Investing in foreign securities, especially in emerging markets, entails special risks, such as currency fluctuations and political uncertainties, which are described in more detail in the prospectus.

For the period ended December 31, 2018, the average annual total returns of the Wasatch Micro Cap Fund for the one-, five- and ten-year periods were 2.57%, 8.30%, and 15.51%, the returns for the Russell Microcap Index were -13.08%, 3.08%, and 11.71%. Total Expense Ratio: 1.65%.


Data shows past performance, which is not indicative of future performance. Current performance may be lower or higher than the data quoted. To obtain the most recent month-end performance data available, please click on the “Performance” tab of the individual fund under the “Our Funds” section. The Advisor may absorb certain Fund expenses, without which total return would have been lower. Investment returns and principal value will fluctuate and shares, when redeemed, may be worth more or less than their original cost.

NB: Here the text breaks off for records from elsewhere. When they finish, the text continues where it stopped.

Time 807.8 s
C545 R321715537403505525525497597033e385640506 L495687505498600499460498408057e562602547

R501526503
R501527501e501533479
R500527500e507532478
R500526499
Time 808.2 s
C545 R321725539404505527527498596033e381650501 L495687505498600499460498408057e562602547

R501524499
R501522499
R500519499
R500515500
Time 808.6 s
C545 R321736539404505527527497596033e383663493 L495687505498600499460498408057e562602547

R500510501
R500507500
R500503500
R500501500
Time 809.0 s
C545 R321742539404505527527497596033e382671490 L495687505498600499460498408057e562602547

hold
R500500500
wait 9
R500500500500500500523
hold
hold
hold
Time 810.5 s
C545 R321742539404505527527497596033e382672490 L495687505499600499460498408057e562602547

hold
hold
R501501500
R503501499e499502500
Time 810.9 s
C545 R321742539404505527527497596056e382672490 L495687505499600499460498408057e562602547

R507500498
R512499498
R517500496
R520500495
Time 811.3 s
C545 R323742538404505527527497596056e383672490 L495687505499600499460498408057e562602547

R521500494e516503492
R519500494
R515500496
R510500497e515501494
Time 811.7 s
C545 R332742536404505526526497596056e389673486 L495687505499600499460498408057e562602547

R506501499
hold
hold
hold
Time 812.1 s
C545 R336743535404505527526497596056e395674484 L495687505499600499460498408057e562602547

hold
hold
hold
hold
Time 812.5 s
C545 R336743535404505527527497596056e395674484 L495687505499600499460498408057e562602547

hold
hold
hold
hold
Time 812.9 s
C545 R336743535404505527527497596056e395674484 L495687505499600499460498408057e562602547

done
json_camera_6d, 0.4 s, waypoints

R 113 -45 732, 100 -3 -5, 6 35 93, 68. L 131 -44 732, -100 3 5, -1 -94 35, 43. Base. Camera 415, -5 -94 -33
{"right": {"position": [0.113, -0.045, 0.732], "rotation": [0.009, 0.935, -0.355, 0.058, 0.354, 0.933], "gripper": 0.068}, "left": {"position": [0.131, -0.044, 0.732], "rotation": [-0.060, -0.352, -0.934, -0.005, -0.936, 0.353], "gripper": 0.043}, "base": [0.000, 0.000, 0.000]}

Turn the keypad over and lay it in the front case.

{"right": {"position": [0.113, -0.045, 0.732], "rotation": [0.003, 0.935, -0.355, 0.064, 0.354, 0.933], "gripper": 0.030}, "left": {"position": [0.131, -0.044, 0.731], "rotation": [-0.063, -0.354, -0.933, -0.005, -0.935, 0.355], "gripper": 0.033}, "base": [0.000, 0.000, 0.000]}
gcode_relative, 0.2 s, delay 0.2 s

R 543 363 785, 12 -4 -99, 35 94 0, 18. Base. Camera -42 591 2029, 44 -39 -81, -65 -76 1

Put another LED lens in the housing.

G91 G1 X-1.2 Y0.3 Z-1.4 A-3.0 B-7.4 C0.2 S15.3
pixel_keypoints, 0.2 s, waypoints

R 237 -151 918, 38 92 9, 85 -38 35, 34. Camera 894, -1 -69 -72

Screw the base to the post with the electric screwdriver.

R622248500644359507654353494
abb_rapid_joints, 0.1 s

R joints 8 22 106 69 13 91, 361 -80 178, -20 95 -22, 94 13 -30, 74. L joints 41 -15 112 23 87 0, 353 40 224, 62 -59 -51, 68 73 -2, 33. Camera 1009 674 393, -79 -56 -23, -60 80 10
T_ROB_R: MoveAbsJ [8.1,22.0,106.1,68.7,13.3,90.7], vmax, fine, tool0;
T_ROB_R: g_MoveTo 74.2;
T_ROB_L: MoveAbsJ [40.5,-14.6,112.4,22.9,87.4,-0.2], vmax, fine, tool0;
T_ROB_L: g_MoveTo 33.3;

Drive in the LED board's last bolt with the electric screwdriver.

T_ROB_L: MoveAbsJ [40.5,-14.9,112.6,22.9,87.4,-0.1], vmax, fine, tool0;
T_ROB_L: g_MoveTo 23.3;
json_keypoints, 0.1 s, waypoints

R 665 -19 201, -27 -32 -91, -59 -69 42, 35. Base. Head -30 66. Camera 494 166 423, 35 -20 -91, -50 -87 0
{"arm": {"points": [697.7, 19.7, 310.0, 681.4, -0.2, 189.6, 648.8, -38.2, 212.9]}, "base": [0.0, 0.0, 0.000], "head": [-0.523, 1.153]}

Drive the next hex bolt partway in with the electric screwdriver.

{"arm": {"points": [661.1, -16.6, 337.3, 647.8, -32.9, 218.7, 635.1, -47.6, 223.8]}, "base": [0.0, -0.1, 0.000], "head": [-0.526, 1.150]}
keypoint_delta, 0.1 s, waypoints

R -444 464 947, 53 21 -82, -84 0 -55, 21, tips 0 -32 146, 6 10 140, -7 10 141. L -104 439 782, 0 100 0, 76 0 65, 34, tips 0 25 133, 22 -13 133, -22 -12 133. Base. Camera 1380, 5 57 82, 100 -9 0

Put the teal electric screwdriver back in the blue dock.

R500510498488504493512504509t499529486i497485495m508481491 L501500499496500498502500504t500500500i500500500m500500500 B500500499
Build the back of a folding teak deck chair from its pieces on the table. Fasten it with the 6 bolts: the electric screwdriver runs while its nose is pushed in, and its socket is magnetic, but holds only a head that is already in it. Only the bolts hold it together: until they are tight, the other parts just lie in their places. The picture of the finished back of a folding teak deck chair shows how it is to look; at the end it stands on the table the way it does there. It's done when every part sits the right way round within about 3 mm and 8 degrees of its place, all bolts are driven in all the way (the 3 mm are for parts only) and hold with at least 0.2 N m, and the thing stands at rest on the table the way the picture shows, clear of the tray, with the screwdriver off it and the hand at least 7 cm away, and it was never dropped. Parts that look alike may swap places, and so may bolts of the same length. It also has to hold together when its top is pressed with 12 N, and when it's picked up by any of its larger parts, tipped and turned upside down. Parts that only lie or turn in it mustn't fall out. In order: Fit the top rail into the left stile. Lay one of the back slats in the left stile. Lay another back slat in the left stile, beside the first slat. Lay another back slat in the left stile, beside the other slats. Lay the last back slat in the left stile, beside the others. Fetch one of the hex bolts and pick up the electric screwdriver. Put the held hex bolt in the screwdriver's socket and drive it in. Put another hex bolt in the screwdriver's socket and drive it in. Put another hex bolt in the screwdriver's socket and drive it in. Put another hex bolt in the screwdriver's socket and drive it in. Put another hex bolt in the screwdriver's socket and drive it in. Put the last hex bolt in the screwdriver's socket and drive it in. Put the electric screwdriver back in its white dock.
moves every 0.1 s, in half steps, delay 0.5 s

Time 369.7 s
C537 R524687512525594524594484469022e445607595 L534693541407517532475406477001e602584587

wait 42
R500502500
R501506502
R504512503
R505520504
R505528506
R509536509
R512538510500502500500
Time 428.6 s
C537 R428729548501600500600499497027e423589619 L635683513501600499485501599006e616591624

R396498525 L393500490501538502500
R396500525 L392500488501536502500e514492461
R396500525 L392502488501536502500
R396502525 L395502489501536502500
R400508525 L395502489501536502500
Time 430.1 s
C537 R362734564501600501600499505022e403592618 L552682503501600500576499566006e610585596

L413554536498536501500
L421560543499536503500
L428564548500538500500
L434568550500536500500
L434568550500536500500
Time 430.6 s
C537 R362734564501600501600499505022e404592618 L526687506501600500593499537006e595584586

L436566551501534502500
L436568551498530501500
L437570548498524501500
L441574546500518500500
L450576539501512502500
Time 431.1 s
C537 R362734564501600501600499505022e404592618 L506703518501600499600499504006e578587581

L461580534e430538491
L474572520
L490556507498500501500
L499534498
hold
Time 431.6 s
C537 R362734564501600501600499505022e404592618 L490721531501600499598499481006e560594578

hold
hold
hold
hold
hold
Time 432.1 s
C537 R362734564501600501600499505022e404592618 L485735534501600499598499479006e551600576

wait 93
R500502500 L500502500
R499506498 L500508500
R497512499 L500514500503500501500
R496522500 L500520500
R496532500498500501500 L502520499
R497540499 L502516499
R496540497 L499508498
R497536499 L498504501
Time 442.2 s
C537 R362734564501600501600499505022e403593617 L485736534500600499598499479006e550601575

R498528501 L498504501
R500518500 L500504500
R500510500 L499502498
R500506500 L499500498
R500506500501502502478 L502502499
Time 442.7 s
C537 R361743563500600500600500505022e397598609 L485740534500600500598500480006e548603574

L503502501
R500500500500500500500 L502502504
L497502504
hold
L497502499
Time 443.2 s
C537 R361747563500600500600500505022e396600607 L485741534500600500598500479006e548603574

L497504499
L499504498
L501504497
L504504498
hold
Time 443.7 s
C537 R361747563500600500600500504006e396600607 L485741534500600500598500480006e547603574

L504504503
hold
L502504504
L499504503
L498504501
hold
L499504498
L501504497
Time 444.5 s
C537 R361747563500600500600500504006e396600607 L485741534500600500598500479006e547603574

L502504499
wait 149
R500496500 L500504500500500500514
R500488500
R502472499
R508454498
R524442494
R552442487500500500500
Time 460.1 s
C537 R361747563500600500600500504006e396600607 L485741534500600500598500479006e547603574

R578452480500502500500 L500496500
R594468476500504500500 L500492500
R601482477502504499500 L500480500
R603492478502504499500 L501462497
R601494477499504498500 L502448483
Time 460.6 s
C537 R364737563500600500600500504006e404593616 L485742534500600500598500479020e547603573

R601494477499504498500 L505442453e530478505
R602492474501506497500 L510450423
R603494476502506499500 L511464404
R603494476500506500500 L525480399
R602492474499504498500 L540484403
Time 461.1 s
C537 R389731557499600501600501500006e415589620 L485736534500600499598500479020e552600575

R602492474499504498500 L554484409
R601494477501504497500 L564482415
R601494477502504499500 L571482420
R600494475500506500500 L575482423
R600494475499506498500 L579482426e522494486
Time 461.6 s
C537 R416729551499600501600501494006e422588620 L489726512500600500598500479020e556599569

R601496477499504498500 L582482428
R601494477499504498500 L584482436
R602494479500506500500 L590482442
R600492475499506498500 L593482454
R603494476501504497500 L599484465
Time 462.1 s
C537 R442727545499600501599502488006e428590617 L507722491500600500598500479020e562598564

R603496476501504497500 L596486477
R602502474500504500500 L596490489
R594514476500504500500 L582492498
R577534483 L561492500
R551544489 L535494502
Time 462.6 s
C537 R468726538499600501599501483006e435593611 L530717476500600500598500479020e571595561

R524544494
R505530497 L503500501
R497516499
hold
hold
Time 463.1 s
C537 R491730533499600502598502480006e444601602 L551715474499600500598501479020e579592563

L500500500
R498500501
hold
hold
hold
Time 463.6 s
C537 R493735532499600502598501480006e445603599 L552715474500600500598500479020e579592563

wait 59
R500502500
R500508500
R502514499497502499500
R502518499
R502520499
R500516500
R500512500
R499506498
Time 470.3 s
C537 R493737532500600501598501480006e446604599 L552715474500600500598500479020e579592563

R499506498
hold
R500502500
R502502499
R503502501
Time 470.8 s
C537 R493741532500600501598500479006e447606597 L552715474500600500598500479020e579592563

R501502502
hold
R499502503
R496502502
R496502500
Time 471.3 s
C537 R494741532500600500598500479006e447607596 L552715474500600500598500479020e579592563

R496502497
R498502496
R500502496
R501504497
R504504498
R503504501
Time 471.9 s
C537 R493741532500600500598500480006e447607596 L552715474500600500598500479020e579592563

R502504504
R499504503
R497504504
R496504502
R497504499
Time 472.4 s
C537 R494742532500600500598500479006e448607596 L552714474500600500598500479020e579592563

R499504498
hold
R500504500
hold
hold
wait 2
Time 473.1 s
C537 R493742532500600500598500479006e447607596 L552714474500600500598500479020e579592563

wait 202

Wasatch Funds will deduct a 2.00% redemption proceeds fee on Fund shares held 60 days or less. Performance data does not reflect the deduction of fees, including sales charges, or the taxes you would pay on fund distributions or the redemption of fund shares. Fees and taxes, if reflected, would reduce the performance quoted. Wasatch does not charge any sales fees. For more complete information including charges, risks and expenses, read the prospectus carefully.

Wasatch Funds are subject to risks, including loss of principal.


U.S. equity prices fell sharply during the final three months of the year, with the benchmark Russell Microcap Index down -22.14% for the quarter. Uncertainty about global growth, international trade and U.S. monetary policy created a hostile investment environment for equities. The Wasatch Micro Cap Fund held up slightly better than its benchmark with a decline -20.52%. For the year, we’re pleased with the Fund’s gain of 2.57%, especially since the Index was down -13.08%.

Stocks were weak from the outset of the quarter as the trade dispute between the U.S. and China captured headlines and the yield on the 10-year Treasury bond surged above 3%. The selloff accelerated on October 4th after Federal Reserve Chairman Jerome Powell said in an interview that the Fed’s policy interest rate was “a long way from neutral.” Because the federal-funds rate is closely tied to rates on most forms of consumer debt, investors fretted that an extended series of Fed rate hikes might crimp household spending and slow economic growth. Worries eased somewhat in late November when Mr. Powell attempted to walk back his previous remarks, saying in a speech that interest rates “remain just below the broad range of estimates of the level that would be neutral for the economy.”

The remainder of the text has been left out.